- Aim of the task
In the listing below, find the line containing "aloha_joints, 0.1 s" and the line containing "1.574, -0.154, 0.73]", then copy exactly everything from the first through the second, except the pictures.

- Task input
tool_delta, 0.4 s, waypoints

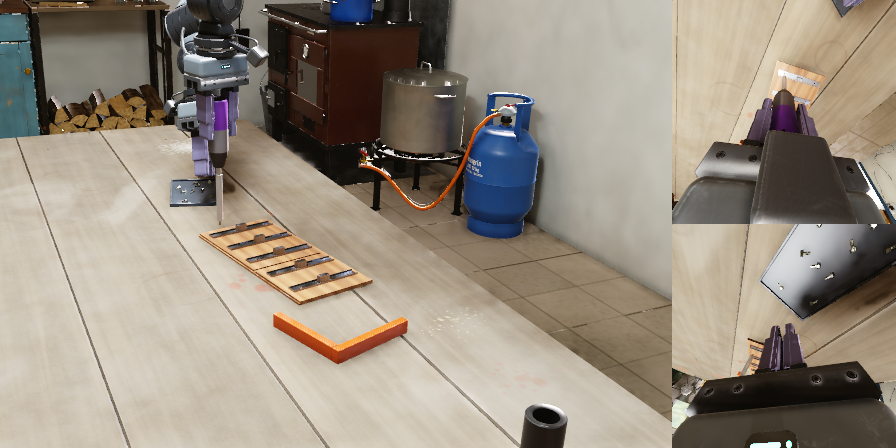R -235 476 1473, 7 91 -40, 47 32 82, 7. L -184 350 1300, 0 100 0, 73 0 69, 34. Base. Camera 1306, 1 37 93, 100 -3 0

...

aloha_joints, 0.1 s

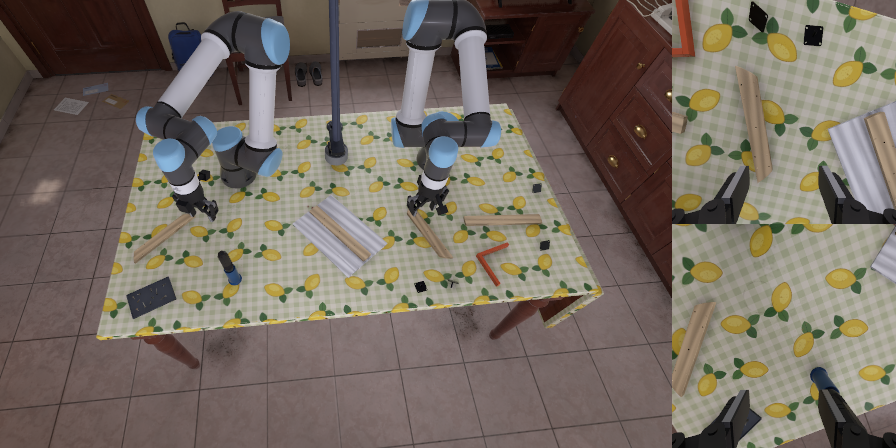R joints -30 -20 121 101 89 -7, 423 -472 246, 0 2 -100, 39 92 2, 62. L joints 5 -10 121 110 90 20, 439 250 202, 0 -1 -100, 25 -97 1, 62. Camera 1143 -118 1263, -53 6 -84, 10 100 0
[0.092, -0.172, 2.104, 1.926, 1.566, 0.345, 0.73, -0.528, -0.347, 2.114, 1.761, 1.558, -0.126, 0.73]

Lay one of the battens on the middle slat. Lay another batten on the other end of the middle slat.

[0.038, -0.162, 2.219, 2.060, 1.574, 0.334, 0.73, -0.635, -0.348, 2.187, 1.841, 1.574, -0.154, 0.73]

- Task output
aloha_joints, 0.1 s

R joints -30 -20 121 101 89 -7, 423 -472 246, 0 2 -100, 39 92 2, 62. L joints 5 -10 121 110 90 20, 439 250 202, 0 -1 -100, 25 -97 1, 62. Camera 1143 -118 1263, -53 6 -84, 10 100 0
[0.092, -0.172, 2.104, 1.926, 1.566, 0.345, 0.73, -0.528, -0.347, 2.114, 1.761, 1.558, -0.126, 0.73]

Lay one of the battens on the middle slat. Lay another batten on the other end of the middle slat.

[0.038, -0.162, 2.219, 2.060, 1.574, 0.334, 0.73, -0.635, -0.348, 2.187, 1.841, 1.574, -0.154, 0.73]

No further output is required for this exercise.